Quilt No.648NG - Norma Gilchrist

Description:
Quilt entirely made of hexagons joined to make 'flowers', 6 hexagons form the petals and one in the centre. The quilt is all cotton in a wide variety of colours in plains, checks and florals. The hexagons are all hand stitched using stranded cotton. There is a plain blue border of headcloth machined around the edge to the backing material. It is not quilted The materials were almost all from the scrap bag. Brown paper templates were used. This arrangement of hexagons is one variation of a pattern commonly called 'Grandmother's Flower Garden'.
2040 x 1720mm
2040 x 1720mm
History:
The quilt was made by Sylvia Schliebs and her daughter Norma in the Temora district NSW c.1845. It is now owned by Norma (Gilchrist). It is still used.
Story:
Sylvia Schliebs (1898-1995) and her daughter Norma sewed this quilt in the wintertime after tea at night. They lived on a mixed farm, 'Spring Valley', and Sylvia's life was like that of many farmers' wives with farm jobs to do including milking cows and looking after many chooks. She sold butter and eggs and bunches of violets and made most of her own and Norma's clothes. She was thrifty, practical and a good cook.
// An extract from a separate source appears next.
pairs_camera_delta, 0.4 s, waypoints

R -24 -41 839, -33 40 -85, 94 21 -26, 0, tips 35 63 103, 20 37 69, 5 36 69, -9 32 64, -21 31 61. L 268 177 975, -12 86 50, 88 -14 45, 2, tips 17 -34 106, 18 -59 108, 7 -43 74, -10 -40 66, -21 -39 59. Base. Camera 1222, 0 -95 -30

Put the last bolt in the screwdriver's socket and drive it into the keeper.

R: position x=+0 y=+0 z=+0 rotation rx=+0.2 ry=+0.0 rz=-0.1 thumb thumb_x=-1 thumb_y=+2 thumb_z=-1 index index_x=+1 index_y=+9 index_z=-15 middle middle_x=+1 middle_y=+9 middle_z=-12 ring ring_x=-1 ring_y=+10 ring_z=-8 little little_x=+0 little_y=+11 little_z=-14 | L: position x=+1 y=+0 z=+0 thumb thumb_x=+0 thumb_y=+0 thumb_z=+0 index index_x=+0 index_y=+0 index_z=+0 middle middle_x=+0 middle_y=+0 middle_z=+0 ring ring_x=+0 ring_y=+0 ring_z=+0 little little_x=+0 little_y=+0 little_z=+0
Sylvia Violet Schliebs c.1946
Related Quilts:
Quilt of scrap hexagons. Hand pieced over papers with some papers still in place. Materials used include seersucker, plisse, chambray and various other textured cottons used in dressmaking. The owner has restored the quilt. The backing is a soft cotton in indigo blue and the padding is flannelettte. "I machine tied the quilt in its restoration using cream cotton at the intersections so that it doesn't impinge on the interesting fabrics and the overall scrap effects." [Marie Pye]
2590 x 2170mm
2590 x 2170mm
Dresden plate quilt with pointed pieces set around a white centre. Fabrics are checks, floral patterns and plains of the 1930s. The twenty blocks are sashed with plain mauve fabric which does not meet evenly in some places. The padding is two layers of cotton bedspreads. The backing is open weave rough quality cotton.
1860 x 1550mm.
1860 x 1550mm.
Large squares, alternate brown check and blue check, of men's dressing gown material. "Everyone's father had one in 40s and 50s". [Pam Clifford]. No padding. Backing is smaller random shapes of men's grey suiting material. Machine construction. There is no quilting.
2236 x 1550mm
2236 x 1550mm
Unfinished crazy patchwork quilt. Materials are mainly silk, velvet, woven ribbons, woven brocades. Hand embroidery using many different stitches also machine embroidery eg frog. Some individual patches have names, initials, dates probably relating to family members. There are also place names several of which may refer to Australia. Apart from the embroidery on individual patches there are overlaid a number of floral displays across parts of the quilt. Backing is flannelette with selvedges of blue and pink. 1300 x 1300mm
Double sided patchwork quilt. One side has a centre of pieced hexagons enclosed by borders of plain strips and pieced stars and squares. The other side has a printed Royal Coat of Arms (lion and unicorn) 'Honi Soit Qui Mal y Pense, Dieu Et Mon Droit', surrounded by wide borders of plain and printed materials in the style of frame quilts.
2400 x 2300mm
2400 x 2300mm
Patchwork quilt or cloth made from pieces of woollen material used for regimental uniforms in England last century. Star pattern in colours, red, pale blue, green, maroon, yellow [white] and brown. Hand pieced probably by more than one person. Red fringe machined on. Red flannelette backing in poor condition. Two layers, not quilted.